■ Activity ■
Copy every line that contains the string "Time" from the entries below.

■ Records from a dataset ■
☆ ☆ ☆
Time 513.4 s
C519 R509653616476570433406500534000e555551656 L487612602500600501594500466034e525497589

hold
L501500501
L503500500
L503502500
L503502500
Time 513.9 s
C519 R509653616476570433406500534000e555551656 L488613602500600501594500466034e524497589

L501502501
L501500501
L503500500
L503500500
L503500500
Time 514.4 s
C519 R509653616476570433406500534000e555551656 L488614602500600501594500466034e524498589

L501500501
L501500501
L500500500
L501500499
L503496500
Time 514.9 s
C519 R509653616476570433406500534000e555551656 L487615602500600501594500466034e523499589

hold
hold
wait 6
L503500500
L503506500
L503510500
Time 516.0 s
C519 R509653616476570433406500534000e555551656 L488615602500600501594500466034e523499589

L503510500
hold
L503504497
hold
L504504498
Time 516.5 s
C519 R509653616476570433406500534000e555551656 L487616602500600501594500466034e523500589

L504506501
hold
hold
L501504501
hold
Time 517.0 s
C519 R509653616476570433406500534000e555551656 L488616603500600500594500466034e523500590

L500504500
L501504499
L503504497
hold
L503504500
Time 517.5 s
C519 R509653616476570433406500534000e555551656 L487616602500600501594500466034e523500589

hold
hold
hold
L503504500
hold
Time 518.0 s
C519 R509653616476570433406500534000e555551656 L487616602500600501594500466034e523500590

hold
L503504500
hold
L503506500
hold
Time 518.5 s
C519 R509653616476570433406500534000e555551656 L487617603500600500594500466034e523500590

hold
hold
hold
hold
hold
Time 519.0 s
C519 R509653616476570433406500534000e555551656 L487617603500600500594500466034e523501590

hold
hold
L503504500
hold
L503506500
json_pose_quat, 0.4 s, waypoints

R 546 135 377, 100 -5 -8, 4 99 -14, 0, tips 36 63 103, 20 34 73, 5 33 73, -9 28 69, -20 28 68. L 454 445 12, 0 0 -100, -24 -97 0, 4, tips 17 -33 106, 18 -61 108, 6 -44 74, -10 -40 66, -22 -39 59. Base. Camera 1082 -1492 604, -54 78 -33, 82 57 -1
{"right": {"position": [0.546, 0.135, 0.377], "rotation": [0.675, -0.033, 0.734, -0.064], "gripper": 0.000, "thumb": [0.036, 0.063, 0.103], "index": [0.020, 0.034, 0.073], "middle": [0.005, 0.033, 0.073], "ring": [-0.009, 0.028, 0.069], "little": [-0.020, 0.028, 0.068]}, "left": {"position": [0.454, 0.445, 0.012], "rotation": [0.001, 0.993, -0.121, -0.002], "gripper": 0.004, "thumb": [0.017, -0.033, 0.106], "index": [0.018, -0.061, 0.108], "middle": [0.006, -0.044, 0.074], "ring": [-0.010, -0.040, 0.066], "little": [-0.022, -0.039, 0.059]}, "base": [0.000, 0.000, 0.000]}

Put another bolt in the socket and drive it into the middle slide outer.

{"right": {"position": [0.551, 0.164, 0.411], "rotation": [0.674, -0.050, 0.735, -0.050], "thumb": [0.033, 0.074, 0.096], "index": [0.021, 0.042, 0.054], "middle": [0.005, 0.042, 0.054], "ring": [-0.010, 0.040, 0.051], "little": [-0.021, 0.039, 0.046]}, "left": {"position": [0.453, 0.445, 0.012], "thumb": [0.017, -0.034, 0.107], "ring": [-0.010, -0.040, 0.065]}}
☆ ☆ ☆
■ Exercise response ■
Time 513.4 s
Time 513.9 s
Time 514.4 s
Time 514.9 s
Time 516.0 s
Time 516.5 s
Time 517.0 s
Time 517.5 s
Time 518.0 s
Time 518.5 s
Time 519.0 s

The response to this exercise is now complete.